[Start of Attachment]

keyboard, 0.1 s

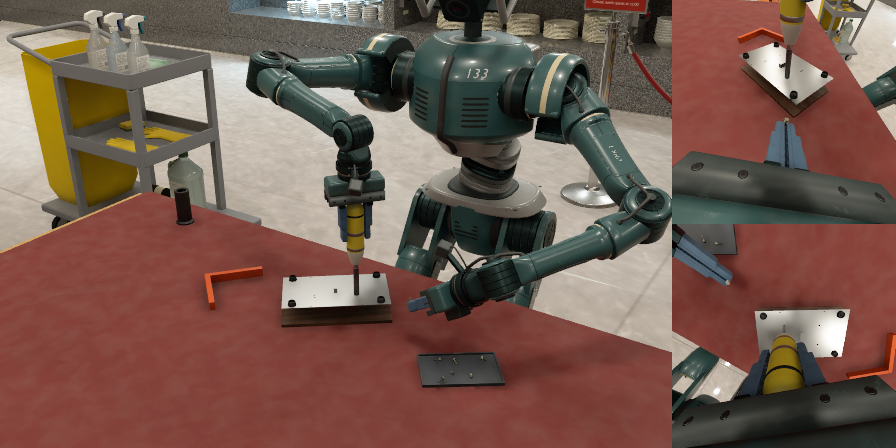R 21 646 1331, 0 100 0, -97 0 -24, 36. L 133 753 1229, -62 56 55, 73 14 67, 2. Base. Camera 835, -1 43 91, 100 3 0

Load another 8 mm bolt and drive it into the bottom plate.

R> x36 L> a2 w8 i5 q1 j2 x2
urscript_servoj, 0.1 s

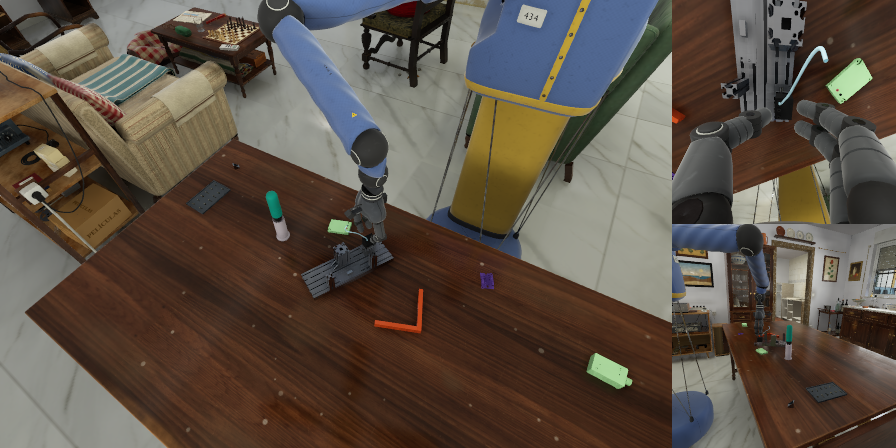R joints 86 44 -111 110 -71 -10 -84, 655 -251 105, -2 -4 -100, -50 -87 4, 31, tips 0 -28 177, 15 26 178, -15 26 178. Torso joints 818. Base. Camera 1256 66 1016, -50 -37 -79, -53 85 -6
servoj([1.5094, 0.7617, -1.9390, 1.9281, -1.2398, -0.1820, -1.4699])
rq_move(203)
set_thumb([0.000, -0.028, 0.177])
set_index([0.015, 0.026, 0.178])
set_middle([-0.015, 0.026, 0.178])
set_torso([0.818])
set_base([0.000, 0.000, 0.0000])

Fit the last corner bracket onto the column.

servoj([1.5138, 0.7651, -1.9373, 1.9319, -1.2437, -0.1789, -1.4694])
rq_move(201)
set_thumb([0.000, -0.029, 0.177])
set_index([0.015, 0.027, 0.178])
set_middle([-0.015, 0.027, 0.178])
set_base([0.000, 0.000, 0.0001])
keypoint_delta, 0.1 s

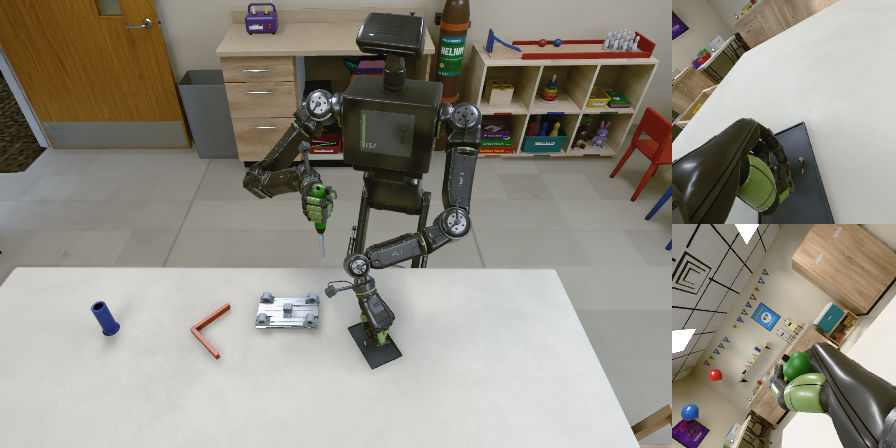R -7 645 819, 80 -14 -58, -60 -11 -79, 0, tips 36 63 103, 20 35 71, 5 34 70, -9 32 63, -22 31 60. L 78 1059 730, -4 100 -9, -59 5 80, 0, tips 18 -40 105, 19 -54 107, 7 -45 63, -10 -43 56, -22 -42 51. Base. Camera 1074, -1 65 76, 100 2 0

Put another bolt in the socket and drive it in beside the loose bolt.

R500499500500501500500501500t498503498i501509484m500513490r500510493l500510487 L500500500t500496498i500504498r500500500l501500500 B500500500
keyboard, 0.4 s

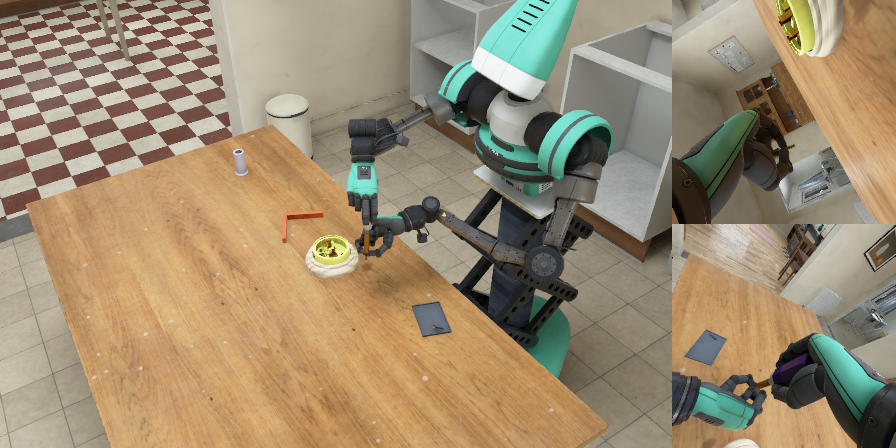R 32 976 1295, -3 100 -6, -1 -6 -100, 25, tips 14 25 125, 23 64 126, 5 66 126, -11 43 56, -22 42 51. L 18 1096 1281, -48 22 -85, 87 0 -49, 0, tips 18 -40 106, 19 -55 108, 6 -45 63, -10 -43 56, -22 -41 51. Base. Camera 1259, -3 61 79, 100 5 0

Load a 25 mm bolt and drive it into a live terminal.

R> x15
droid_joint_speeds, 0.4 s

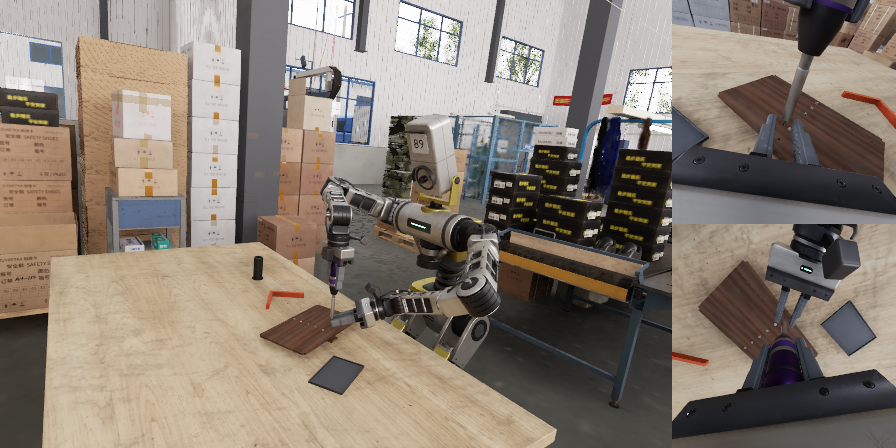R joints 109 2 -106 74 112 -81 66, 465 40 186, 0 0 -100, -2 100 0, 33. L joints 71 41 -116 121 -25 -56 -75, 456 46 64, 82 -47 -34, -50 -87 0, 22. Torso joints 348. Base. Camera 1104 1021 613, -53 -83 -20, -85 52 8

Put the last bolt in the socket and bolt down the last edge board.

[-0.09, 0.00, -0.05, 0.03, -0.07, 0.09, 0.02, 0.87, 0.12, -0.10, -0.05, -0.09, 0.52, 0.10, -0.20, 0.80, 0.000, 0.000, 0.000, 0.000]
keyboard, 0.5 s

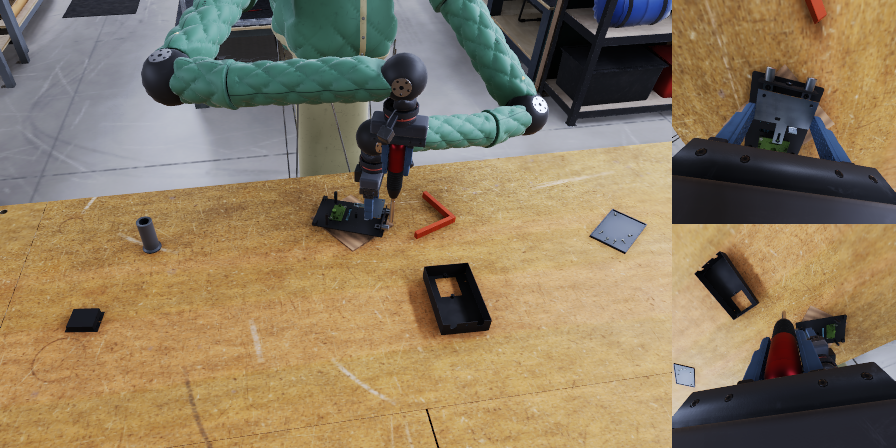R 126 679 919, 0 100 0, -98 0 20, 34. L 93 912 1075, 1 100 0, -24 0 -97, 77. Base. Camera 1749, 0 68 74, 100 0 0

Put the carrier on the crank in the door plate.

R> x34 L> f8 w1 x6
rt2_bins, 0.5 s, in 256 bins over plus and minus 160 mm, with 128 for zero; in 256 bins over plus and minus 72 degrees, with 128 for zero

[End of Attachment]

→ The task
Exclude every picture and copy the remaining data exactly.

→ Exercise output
keyboard, 0.1 s

R 21 646 1331, 0 100 0, -97 0 -24, 36. L 133 753 1229, -62 56 55, 73 14 67, 2. Base. Camera 835, -1 43 91, 100 3 0

Load another 8 mm bolt and drive it into the bottom plate.

R> x36 L> a2 w8 i5 q1 j2 x2
urscript_servoj, 0.1 s

R joints 86 44 -111 110 -71 -10 -84, 655 -251 105, -2 -4 -100, -50 -87 4, 31, tips 0 -28 177, 15 26 178, -15 26 178. Torso joints 818. Base. Camera 1256 66 1016, -50 -37 -79, -53 85 -6
servoj([1.5094, 0.7617, -1.9390, 1.9281, -1.2398, -0.1820, -1.4699])
rq_move(203)
set_thumb([0.000, -0.028, 0.177])
set_index([0.015, 0.026, 0.178])
set_middle([-0.015, 0.026, 0.178])
set_torso([0.818])
set_base([0.000, 0.000, 0.0000])

Fit the last corner bracket onto the column.

servoj([1.5138, 0.7651, -1.9373, 1.9319, -1.2437, -0.1789, -1.4694])
rq_move(201)
set_thumb([0.000, -0.029, 0.177])
set_index([0.015, 0.027, 0.178])
set_middle([-0.015, 0.027, 0.178])
set_base([0.000, 0.000, 0.0001])
keypoint_delta, 0.1 s

R -7 645 819, 80 -14 -58, -60 -11 -79, 0, tips 36 63 103, 20 35 71, 5 34 70, -9 32 63, -22 31 60. L 78 1059 730, -4 100 -9, -59 5 80, 0, tips 18 -40 105, 19 -54 107, 7 -45 63, -10 -43 56, -22 -42 51. Base. Camera 1074, -1 65 76, 100 2 0

Put another bolt in the socket and drive it in beside the loose bolt.

R500499500500501500500501500t498503498i501509484m500513490r500510493l500510487 L500500500t500496498i500504498r500500500l501500500 B500500500
keyboard, 0.4 s

R 32 976 1295, -3 100 -6, -1 -6 -100, 25, tips 14 25 125, 23 64 126, 5 66 126, -11 43 56, -22 42 51. L 18 1096 1281, -48 22 -85, 87 0 -49, 0, tips 18 -40 106, 19 -55 108, 6 -45 63, -10 -43 56, -22 -41 51. Base. Camera 1259, -3 61 79, 100 5 0

Load a 25 mm bolt and drive it into a live terminal.

R> x15
droid_joint_speeds, 0.4 s

R joints 109 2 -106 74 112 -81 66, 465 40 186, 0 0 -100, -2 100 0, 33. L joints 71 41 -116 121 -25 -56 -75, 456 46 64, 82 -47 -34, -50 -87 0, 22. Torso joints 348. Base. Camera 1104 1021 613, -53 -83 -20, -85 52 8

Put the last bolt in the socket and bolt down the last edge board.

[-0.09, 0.00, -0.05, 0.03, -0.07, 0.09, 0.02, 0.87, 0.12, -0.10, -0.05, -0.09, 0.52, 0.10, -0.20, 0.80, 0.000, 0.000, 0.000, 0.000]
keyboard, 0.5 s

R 126 679 919, 0 100 0, -98 0 20, 34. L 93 912 1075, 1 100 0, -24 0 -97, 77. Base. Camera 1749, 0 68 74, 100 0 0

Put the carrier on the crank in the door plate.

R> x34 L> f8 w1 x6
rt2_bins, 0.5 s, in 256 bins over plus and minus 160 mm, with 128 for zero; in 256 bins over plus and minus 72 degrees, with 128 for zero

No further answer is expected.